Once the aggregate data element is configured, the corresponding program indicator is edited to have its custom text attribute (see step 2) set to the aggregate data element code as shown below:
In the above example, the indicator is configured to have its precomputed result mapped to the aggregate data element CVC_EIR_AGG_PPL_1ST_DOSE.
Running T2A
The following example shows how to run the T2A program from the shell of a Unix-like system with Java 11 installed:
./dhis2-t2a.jar --dhis2.api.url=https://play.dhis2.org/2.37.2/api \
--dhis2.api.username=admin \
--dhis2.api.password=district \
--org.unit.level=3 \
--periods=2022Q1,2022Q2,2022Q3,2022Q4 \
--pi.group.id=Lesc1szBJGe
All arguments can also be expressed as OS environment variables or in a config file as explained in the project’s documentation. Minimally, the program requires as arguments the DHIS2 Web API URL along with the credentials of the DHIS2 user which the program will run as. Apart from this, the program indicator group ID, organisation unit level, and periods are also required. As noted earlier, these three arguments are expanded to form a matrix that the program will iterate over.
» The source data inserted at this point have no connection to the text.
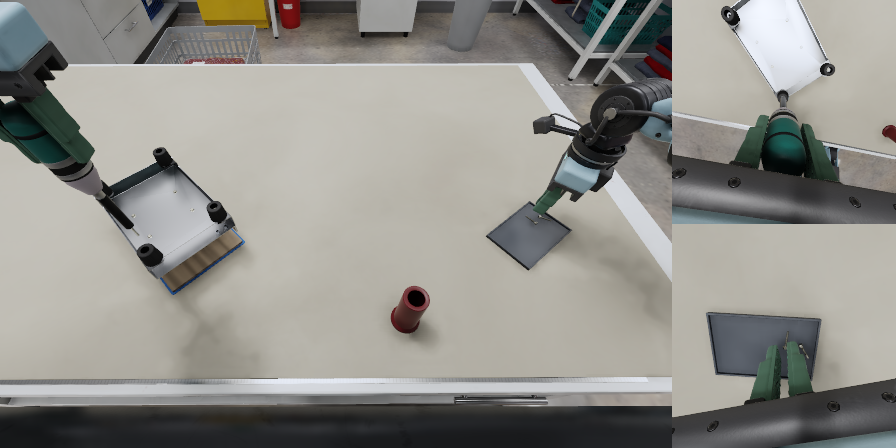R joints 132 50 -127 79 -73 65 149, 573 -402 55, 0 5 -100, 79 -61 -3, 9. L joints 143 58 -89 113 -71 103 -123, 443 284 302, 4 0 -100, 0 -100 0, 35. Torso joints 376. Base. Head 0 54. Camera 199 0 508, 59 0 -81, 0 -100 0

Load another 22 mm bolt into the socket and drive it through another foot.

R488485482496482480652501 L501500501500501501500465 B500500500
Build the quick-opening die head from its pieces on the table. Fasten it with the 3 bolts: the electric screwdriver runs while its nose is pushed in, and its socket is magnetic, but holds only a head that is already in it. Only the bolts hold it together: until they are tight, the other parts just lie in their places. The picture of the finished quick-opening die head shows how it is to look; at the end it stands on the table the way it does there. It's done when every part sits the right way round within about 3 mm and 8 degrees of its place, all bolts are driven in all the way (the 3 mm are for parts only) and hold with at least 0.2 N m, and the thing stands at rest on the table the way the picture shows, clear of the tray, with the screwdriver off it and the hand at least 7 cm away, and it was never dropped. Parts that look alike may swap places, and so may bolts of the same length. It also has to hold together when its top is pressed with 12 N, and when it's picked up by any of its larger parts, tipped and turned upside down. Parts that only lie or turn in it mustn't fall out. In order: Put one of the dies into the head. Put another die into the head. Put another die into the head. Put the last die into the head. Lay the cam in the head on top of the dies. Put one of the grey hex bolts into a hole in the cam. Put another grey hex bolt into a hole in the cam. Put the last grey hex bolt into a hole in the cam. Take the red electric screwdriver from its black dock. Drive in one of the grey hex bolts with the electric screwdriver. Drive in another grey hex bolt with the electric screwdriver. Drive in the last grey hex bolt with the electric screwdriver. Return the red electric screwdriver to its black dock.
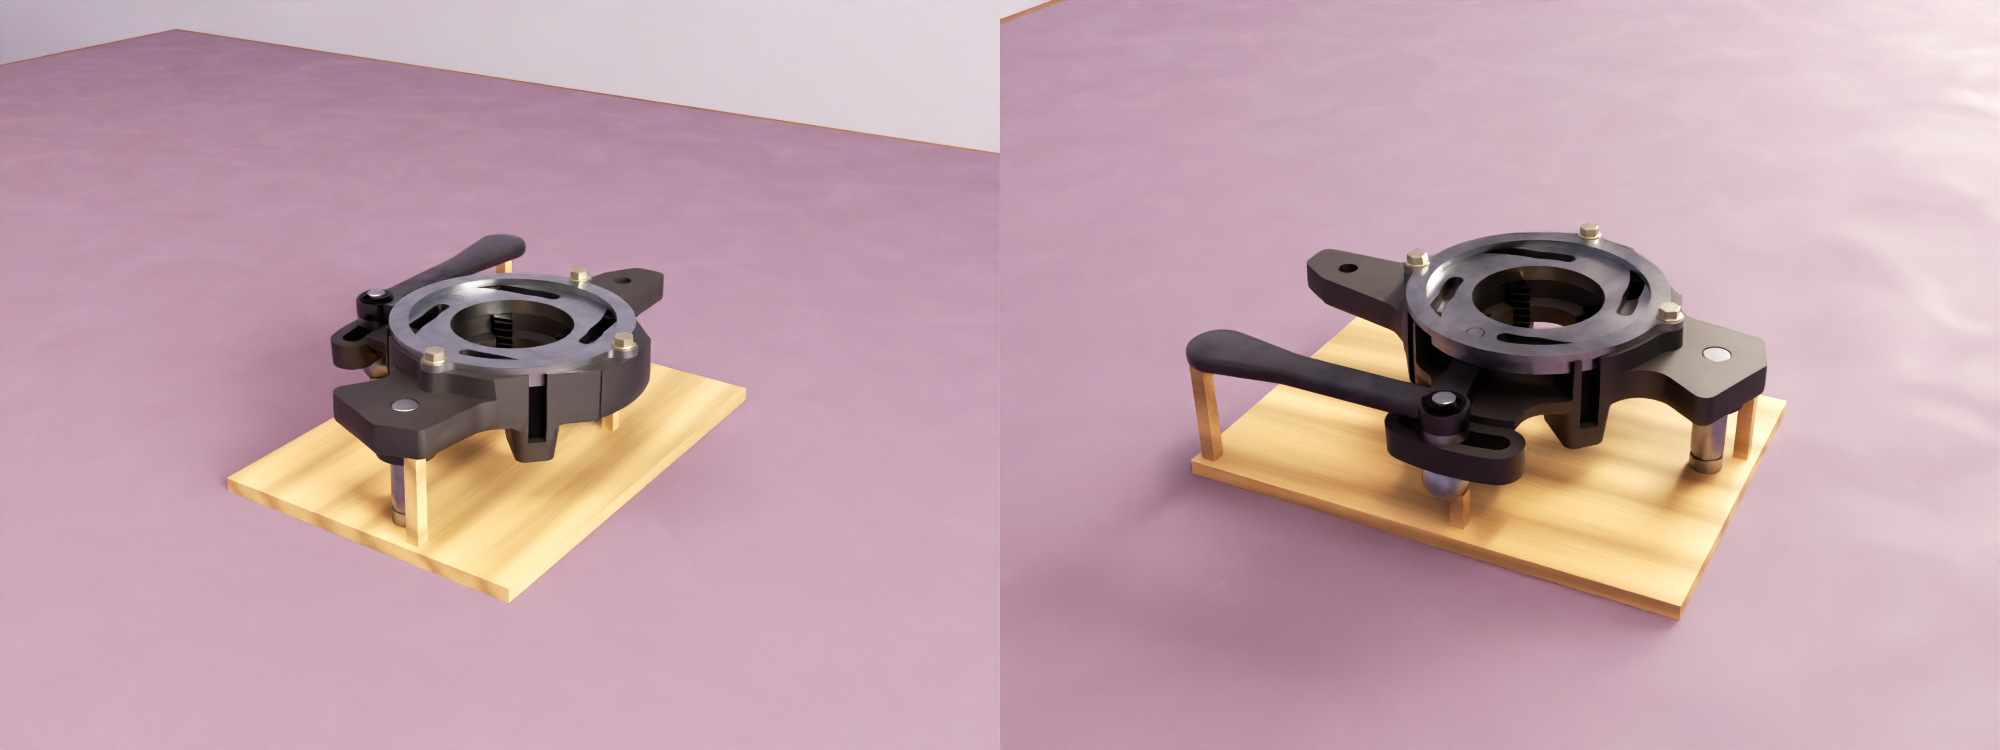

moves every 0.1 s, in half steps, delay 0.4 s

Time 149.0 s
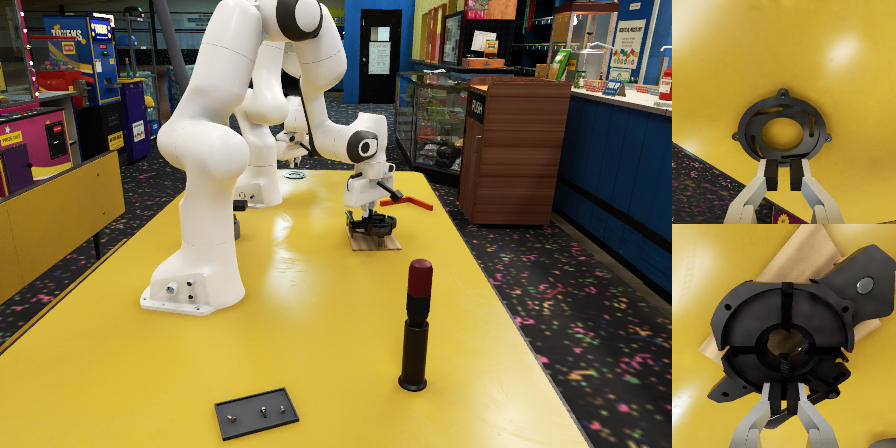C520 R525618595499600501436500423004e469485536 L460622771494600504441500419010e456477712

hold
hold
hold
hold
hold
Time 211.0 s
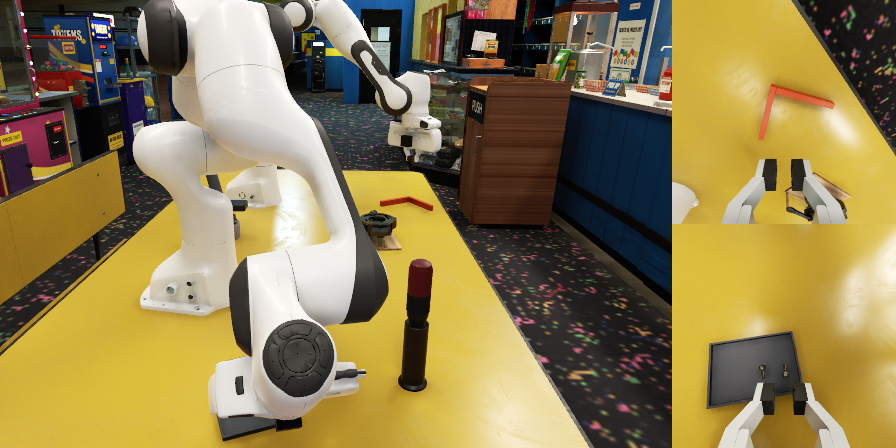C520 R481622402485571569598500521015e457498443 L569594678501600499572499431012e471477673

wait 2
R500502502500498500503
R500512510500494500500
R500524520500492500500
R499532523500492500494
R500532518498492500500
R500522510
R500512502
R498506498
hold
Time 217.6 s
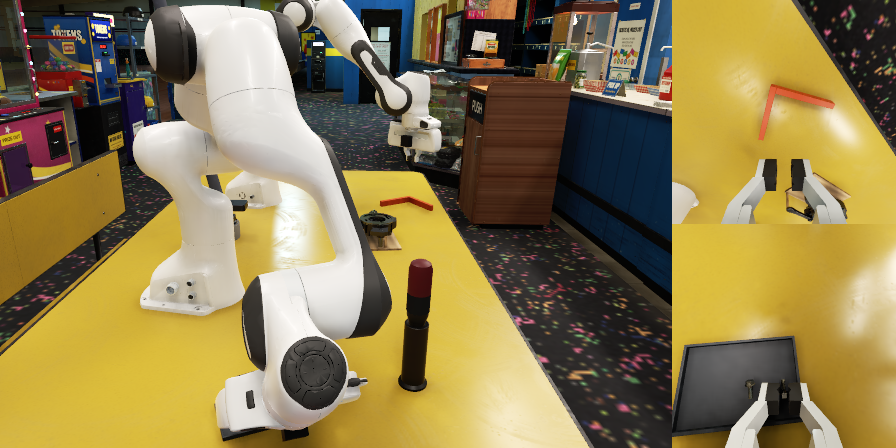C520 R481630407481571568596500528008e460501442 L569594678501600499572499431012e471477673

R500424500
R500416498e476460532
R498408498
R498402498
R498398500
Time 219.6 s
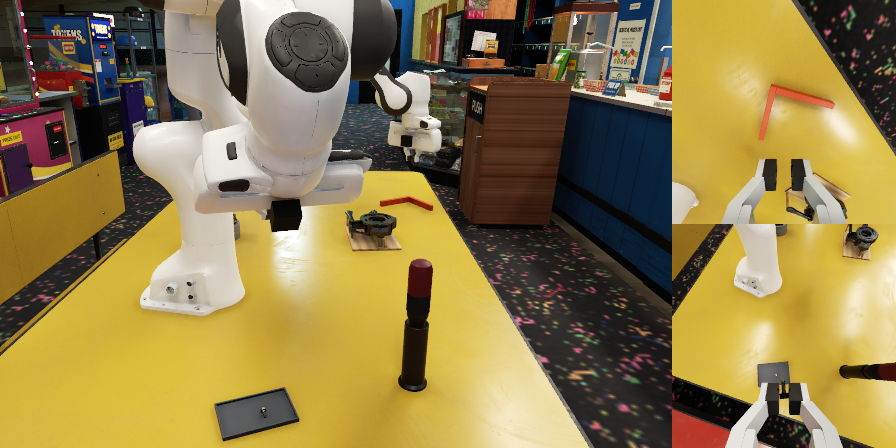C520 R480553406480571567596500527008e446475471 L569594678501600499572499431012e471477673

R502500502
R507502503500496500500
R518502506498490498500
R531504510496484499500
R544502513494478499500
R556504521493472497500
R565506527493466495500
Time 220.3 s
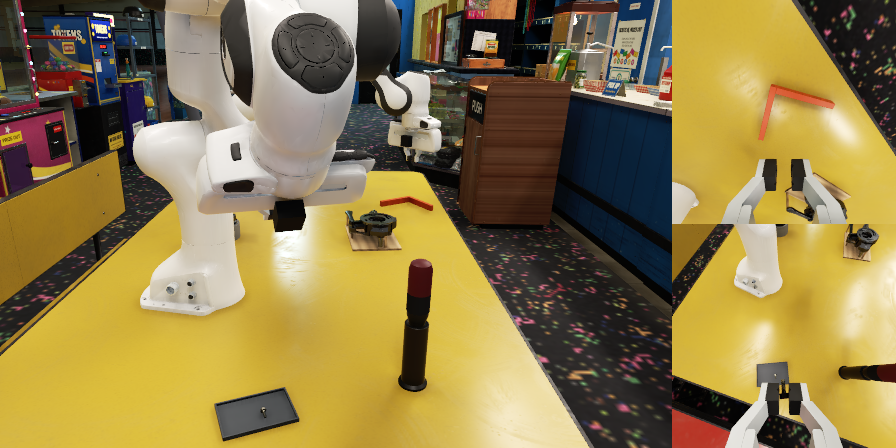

By default, after the program has started, the job will run daily at midnight but this can be easily changed by specifying a cron expression:
./dhis2-t2a.jar --dhis2.api.url=https://play.dhis2.org/2.37.2/api \
--dhis2.api.username=admin \
--dhis2.api.password=district \
--org.unit.level=3 \
--periods=2022Q1,2022Q2,2022Q3,2022Q4 \
--pi.group.id=Lesc1szBJGe \
--schedule.expression=0 0 12 * * ?
You can even hit the URL http://localhost:8081/dhis2/t2a to manually kick off a job run. The application will return immediately an HTTP response but it will execute the T2A process in the background. For security reasons, it’s strongly recommended that the program sits behind a gateway restricting HTTP access. The HTTP listener address is customised as shown in the next example:
./dhis2-t2a.jar --dhis2.api.url=https://play.dhis2.org/2.37.2/api \
--dhis2.api.username=admin \
--dhis2.api.password=district \
--org.unit.level=3 \
--periods=2022Q1,2022Q2,2022Q3,2022Q4 \
--pi.group.id=Lesc1szBJGe \
--http.endpoint.uri=http://0.0.0.0:8080/
The processing can be distributed across multiple threads with the thread.pool.size
argument should the job take too long to complete its run. This argument should be used with caution given that more threads lead to more load on the DHIS2 server:
./dhis2-t2a.jar --dhis2.api.url=https://play.dhis2.org/2.37.2/api \
--dhis2.api.username=admin \
--dhis2.api.password=district \
--org.unit.level=3 \
--periods=2022Q1,2022Q2,2022Q3,2022Q4 \
--pi.group.id=Lesc1szBJGe \
--thread.pool.size=3
DHIS2 precomputes the program indicators during event analytics. By default, the event analytics job is triggered from the T2A batch job, however, this can be disabled since it may be redundant to run the event analytics job when it has already been recently run in a different context:
./dhis2-t2a.jar --dhis2.api.url=https://play.dhis2.org/2.37.2/api \
--dhis2.api.username=admin \
--dhis2.api.password=district \
--org.unit.level=3 \
--periods=2022Q1,2022Q2,2022Q3,2022Q4 \
--pi.group.id=Lesc1szBJGe \
--run.event.analytics=false
After completing analytics, T2A fetches all the precomputed indicators in the program indicator group, and pushes them as data value sets to the DHIS2 server. There are various performance modes how this processing can happen, depending on the way the tool is configured. For instance, when the argument org.unit.batch.size
is set to its default value of 1, T2A will process individually every organisation unit for each program indicator:
Bumping org.unit.batch.size
to 2 will reduce the network chattiness between T2A and DHIS2 at the expense of adding more workload on the DHIS2 server:
Going even one step further, the periods can be batched alongside the organisation units by setting the argument split.periods
to false:
In this post, we've walked you through the new T2A tool which we invite you to use to accelerate your page load time when viewing program indicators while keeping a sustainable load on the DHIS2 server.
The second release candidate of T2A has recently been published and is available for download from the project’s GitHub release page. As always, feedback is more than welcome at DHIS2’s community of practice.